Pediatri arrestati, spingevano a usare latte in polvere per premi farmaceutici

Inducevano le neo-mamme a scegliere l'allattamento artificiale per favorire ditte produttrici. In cambio ricevevano computer e viaggi. Tra i 18 finiti in manette anche due primari. Arresti in Toscana, Lombardia, Marche e Liguria. 

Inducevano le mamme a utilizzare latte artificiale al posto di quello materno mentre stavano allattando i propri bambini al seno. E questo non per motivi di salute, ma per favorire alcune aziende di note ditte produttrici. In cambio, ricevevano i più svariati “regali”, da smartphone a computer, ma anche condizionatori, televisori e viaggi all’estero. Per un giro di mazzette per centinaia di migliaia di euro. Agli arresti domiciliari sono finiti 18 persone:12 pediatri (tra cui due primari), 5 informatori scientifici e un dirigente d’azienda di alimenti per l’infanzia. L’accusa, al momento, è quella di corruzione.
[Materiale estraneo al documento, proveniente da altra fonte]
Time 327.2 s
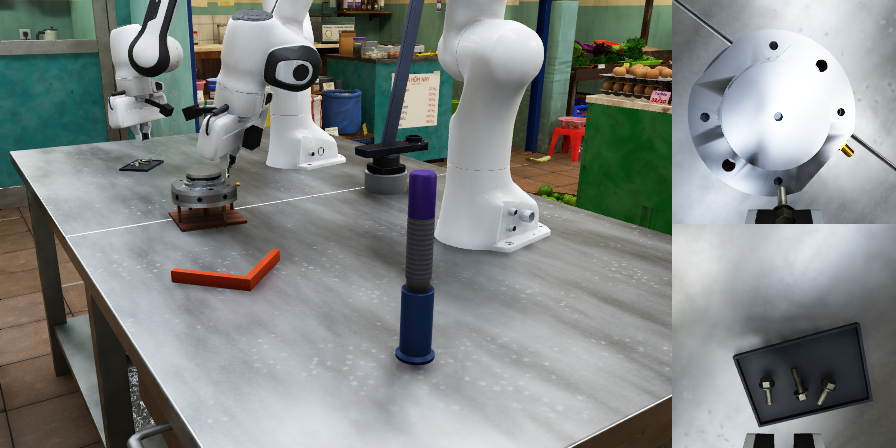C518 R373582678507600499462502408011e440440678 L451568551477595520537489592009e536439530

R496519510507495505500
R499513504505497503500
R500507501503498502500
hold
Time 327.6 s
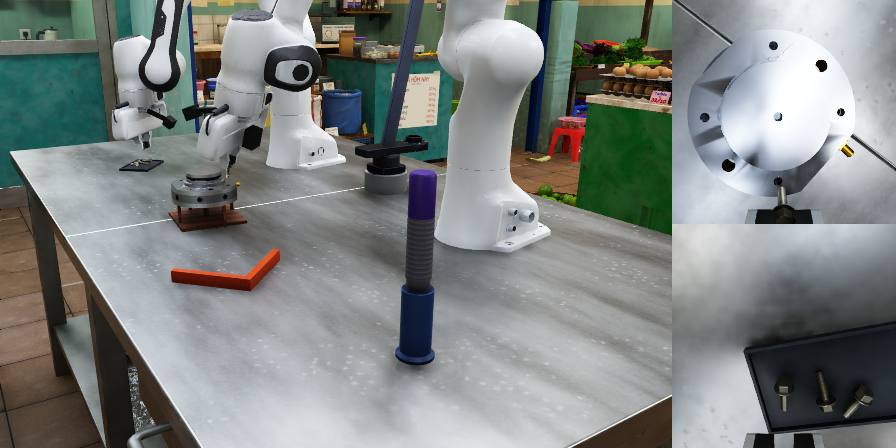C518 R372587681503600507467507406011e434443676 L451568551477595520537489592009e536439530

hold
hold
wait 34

Disposti anche 26 decreti di perquisizioni in Toscana, Lombardia, Marche e Liguria
Tra i 18 arrestati ci sono otto medici di Pisa, uno del Livornese, uno di Piombino, uno di Lido di Camaiore, un primario di La Spezia (residente a Pisa) e uno di Empoli (residente a Pisa).  “Siamo completamente all’oscuro di quanto accaduto e ignoravamo il comportamento dei pediatri – fanno sapere dall’Ausl 5 di Pisa – Sono una decina quelli dell’azienda Usl 5 coinvolti, circa il 30% degli specialisti di libera scelta in forza nell’azienda sanitaria. Il direttore generale sta valutando la situazione”. L’azienda sanitaria sta provvedendo a fare il quadro della situazione, per capire come evitare problemi nell’assistenza pediatrica alle famiglie che erano seguiti dai medici coinvolti.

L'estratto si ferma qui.